Alex Rins has admitted he is still feeling after-effects from the serious leg injury that severely hindered his 2023 campaign as he prepares to make his debut for Yamaha Racing in the 2024 MotoGP World Championship.
The Spaniard joins 2021 MotoGP World Champion Fabio Quartararo in the factory Yamaha outfit after spending a single season with LCR Honda, which followed on from his stint at Suzuki, with whom he’d raced from his MotoGP debut in 2017.
It means he arrives at Yamaha with the unusual insight of having competed - and won grands prix - with the manufacturer’s two Japanese rivals.



Perhaps more crucially, Rins has experience of having competed with Suzuki, the only other firm using an inline four-cylinder mechanical architecture outside of Yamaha.
“I am fully ready,” he commented. “ I am so excited to start this new adventure, because it is a dream come true to come into this team, one with a lot of fame and history in the past. I am super excited.
“My first impressions of the team and the test we did in Valencia, it was so good, I feel so comfortable with the team.
“They look like they want to improve the bike, so I am ready to bring all of my experience of the MotoGP bike to them and to show this bike is competitive."

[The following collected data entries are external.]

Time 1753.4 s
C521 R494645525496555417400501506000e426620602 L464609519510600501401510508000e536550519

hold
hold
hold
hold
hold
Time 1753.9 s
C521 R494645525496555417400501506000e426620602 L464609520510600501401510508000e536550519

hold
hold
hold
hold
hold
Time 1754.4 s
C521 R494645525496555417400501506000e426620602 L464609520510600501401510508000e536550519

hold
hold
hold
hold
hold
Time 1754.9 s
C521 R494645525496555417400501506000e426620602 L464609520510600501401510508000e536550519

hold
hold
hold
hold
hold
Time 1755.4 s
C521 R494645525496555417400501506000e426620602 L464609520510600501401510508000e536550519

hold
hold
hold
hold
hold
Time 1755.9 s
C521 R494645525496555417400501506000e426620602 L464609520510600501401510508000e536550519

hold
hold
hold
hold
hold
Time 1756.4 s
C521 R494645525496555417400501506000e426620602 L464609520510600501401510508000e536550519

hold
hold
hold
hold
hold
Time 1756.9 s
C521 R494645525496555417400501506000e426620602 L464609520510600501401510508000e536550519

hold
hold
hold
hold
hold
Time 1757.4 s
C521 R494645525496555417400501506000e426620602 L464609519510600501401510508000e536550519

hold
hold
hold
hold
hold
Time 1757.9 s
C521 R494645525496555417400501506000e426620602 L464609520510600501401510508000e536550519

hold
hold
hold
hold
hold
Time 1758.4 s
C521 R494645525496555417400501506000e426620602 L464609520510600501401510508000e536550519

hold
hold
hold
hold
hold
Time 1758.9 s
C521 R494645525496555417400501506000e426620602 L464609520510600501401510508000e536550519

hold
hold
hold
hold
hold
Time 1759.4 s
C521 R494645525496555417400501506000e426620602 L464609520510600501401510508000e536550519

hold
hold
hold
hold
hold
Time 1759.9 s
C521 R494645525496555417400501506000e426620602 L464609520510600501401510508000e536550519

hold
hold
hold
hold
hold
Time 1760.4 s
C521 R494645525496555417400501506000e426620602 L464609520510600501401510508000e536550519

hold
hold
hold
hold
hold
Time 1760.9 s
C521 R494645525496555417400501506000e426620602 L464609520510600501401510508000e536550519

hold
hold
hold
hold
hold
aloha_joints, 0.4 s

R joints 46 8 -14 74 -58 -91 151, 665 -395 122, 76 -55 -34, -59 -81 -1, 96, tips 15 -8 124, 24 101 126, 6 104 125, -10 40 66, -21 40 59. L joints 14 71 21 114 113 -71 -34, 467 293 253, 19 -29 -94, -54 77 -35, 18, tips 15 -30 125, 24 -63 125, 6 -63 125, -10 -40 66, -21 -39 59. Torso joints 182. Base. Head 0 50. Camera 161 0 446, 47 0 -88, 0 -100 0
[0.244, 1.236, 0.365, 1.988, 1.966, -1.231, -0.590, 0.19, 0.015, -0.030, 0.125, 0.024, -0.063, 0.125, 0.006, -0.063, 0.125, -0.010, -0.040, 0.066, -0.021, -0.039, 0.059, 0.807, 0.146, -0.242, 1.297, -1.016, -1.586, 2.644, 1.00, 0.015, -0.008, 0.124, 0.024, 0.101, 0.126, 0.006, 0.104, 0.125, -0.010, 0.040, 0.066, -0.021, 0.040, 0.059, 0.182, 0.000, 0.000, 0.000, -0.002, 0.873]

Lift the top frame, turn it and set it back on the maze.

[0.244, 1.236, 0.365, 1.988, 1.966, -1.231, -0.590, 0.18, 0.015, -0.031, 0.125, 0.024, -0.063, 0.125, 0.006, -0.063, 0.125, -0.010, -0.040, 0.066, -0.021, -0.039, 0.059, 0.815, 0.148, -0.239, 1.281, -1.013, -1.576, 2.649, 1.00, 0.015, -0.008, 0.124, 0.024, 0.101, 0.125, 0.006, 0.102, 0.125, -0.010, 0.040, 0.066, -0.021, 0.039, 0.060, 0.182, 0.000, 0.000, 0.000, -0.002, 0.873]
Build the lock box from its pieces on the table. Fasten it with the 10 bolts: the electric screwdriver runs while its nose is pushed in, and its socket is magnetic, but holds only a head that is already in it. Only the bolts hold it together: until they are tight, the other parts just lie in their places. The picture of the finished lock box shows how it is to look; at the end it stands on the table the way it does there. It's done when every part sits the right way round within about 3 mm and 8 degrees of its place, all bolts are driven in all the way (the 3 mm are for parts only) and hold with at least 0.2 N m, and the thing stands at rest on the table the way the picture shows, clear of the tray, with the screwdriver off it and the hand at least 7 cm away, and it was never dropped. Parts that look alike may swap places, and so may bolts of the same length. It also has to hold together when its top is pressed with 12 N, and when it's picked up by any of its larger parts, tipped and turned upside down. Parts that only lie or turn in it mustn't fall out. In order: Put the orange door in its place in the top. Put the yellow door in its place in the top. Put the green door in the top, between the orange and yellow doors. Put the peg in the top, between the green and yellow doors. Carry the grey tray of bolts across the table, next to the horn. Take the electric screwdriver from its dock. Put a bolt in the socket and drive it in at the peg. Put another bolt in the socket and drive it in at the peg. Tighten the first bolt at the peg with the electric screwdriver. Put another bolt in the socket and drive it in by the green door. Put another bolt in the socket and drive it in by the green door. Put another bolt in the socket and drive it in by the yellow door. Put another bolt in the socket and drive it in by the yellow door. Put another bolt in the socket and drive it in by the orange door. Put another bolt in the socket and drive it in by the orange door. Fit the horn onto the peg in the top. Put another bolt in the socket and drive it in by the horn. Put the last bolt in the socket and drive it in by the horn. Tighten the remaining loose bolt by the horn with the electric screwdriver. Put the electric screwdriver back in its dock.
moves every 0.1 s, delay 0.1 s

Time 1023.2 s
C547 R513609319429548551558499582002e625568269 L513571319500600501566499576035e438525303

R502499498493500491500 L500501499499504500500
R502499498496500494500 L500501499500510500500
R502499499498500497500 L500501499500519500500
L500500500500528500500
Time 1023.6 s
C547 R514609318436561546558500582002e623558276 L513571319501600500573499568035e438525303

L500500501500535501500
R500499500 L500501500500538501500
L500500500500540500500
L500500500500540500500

In the short-term, however, six-time MotoGP race winner Rins is focused on getting comfortable with the Yamaha M1 and complete his recovery from his lingering leg injury.
Rins missed a sizeable portion of the 2023 MotoGP season after seriously breaking his leg in an accident during the Italian MotoGP weekend at Mugello. It’s an ailment he admits does still affect him, but he insists he is otherwise ready to get back to racing.



“I feel really, I feel recovered. Still sometimes working, the change of the pressures and weather affects me a bit on the injury.
“It takes a lot of time to recover, but this winter I started to do normal training and also I jump on the R1M, to prepare for the circuit. I didn’t feel any extra pain, which is so important.”